<-- Back to proposed bills
Finance Bill - Sitting 1
04 June 2020
Type
Public Bill Committee
At a Glance
Issue Summary
Siobhain McDonagh is proposing an amendment that would require the Government to review the impact of income tax rates for the 2020-21 tax year. The statement discusses the Finance Bill's provisions for setting income tax rates and the starting rate limit for savings income for 2020-21. The speaker discusses the scrutiny of the Finance Bill and proposes an amendment to assess the impact of income tax on different households during economic downturns. The MP is discussing concerns about the Finance Bill, including issues of equality, climate emergency, and the need for oral evidence. The MP discusses the impact of maintaining the corporation tax rate at 19% on Treasury revenues and NHS funding during the COVID-19 pandemic. The statement discusses the Government's decision to maintain the corporation tax rate at 19% instead of reducing it to 17%, with the aim of balancing economic growth and public financial sustainability. The statement discusses the Finance Bill's provisions regarding car tax for the tax year 2020-21 onwards, including clauses related to determining appropriate percentages. The statement discusses changes to company car tax (CCT) rates and emissions testing procedures in the UK. Clause 10 exempts care leavers’ apprenticeship bursary payments from income tax. The statement addresses the issue of apprenticeships and their availability for young people during and after the coronavirus pandemic. The statement discusses an amendment to exempt all social security benefits from income tax, highlighting inconsistencies in the current system and questioning its complexity and fairness.
Action Requested
The amendment requests the Government to lay before Parliament a review within six months of Royal Assent, examining the effect on taxation revenue and on annual income for households below average income and high-net worth individuals as defined by HMRC.
Key Facts
- The amendment would require a Government review within six months of Royal Assent.
- The review must consider the impact on taxation revenue and different income levels.
- The review will examine effects on households below average income and high-net worth individuals.
- Income tax raised more than £190 billion in 2018-19.
- Clauses 2 and 3 set income tax rates at 20%, 40%, and 45% for basic, higher, and additional rates respectively.
- Clause 4 maintains the starting rate limit for savings at £5,000 for the 2020-21 tax year.
- Approximately 95% of savers will pay no tax on their savings income in 2020-21.
- The Resolution Foundation estimates GDP will contract between 10% and 24% due to the outbreak of covid-19.
- Over the past 10 years, the poorest 10% of households have lost 11% of their income since 2010; for households with children, this rises to 20%.
- Ethnic minority households will be more adversely affected by policy changes than white households, with an average loss above 5% of net income for black households, compared to about £1,000 for non-disabled families.
- The Finance Bill Committee met physically without remote options.
- There are concerns about health risks due to close contact during long meetings.
- The MP highlights longstanding economic inequalities affecting women, ethnic minorities, and disabled people.
- Amendments will be tabled focusing on equality, the environment, and fairness.
- Corporation tax rate has been maintained at 19%.

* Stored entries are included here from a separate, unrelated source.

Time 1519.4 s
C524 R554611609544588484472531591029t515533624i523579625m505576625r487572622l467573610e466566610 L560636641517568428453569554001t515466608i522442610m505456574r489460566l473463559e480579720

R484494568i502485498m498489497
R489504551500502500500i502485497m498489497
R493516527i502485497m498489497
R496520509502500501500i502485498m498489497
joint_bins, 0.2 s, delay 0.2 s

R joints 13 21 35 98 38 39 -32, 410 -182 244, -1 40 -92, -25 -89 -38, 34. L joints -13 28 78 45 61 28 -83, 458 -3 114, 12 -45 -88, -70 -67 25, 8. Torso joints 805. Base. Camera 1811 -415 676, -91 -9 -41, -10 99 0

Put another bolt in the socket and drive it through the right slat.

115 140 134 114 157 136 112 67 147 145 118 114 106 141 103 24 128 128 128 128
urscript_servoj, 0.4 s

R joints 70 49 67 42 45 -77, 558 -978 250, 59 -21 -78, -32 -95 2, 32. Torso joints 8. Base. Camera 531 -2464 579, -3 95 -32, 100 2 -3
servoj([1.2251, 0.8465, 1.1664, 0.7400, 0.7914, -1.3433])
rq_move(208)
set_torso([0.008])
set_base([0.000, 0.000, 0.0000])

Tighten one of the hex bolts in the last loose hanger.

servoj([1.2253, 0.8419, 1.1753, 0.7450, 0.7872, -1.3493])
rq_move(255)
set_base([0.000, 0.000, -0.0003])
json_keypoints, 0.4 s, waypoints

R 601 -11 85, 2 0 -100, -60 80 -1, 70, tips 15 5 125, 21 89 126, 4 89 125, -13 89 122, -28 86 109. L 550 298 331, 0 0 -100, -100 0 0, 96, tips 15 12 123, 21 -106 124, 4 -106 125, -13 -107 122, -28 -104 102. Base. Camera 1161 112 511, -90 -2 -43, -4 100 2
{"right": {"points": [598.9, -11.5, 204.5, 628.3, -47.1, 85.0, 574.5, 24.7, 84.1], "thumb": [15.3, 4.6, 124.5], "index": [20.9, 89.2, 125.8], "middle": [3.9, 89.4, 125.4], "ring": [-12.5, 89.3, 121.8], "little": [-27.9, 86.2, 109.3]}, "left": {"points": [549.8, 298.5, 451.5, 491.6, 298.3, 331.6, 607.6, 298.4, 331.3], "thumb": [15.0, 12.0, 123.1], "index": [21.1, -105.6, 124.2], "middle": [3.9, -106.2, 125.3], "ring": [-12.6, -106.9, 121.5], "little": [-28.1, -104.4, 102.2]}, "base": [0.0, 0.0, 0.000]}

- The Government initially planned to reduce it further but backtracked.
- The current rate is lower than that of many advanced economies according to Resolution Foundation.
- Cutting corporation tax was intended to provide £6 billion for the NHS.
- There are concerns about the impact on Treasury revenues due to businesses struggling during the pandemic.
- Corporation tax rate remains at 19% instead of reducing to 17%.
- Clauses 5 and 6 of the Finance Bill legislate for this change in rate.
- Additional tax receipts forecasted to raise about £33 billion across the forecast period.
- R&D expenditure credit increased from 12% to 13%.
- Relief for business investment in non-residential structures and buildings increased from 2% to 3%.
- 15.8 million women are currently employed, a record high.
- Wages of the lowest earners have risen by 11% more than inflation over four years.
- The statement covers provisions for car tax in the Finance Bill for the tax year 2020-21 onwards.
- Clauses related to determining appropriate percentages for cars are under discussion.
- CCT rates will be extended until April 2025.
- WLTP is used for new cars first registered after April 6, 2020.
- There are around 900,000 company car drivers in the UK.
- The benefit raises approximately £2.3 billion per annum.
- NEDC procedure applies to cars first registered before April 6, 2020.
- Clause 10 exempts care leavers’ apprenticeship bursary payments from income tax.
- Care leavers aged 16 to 24 in England receive a £1,000 bursary for starting an apprenticeship.
- The clause ensures that care leavers can benefit by the full amount of the bursary without any deductions.
- Coronavirus could significantly affect the number of apprenticeships available.
- The minimum wage rate for apprenticeships is considered staggeringly low.
- The Government has been leaning into the issue through the levy.
- The amendment seeks to exempt all social security benefits from income tax.
- Exempting taxable social security benefits would cost around £5.9 billion in 2020-21, with 95% attributable to the state pension.
- Only new Scottish benefits that top up or replace an existing taxable benefit will be liable for tax under the fiscal framework agreement.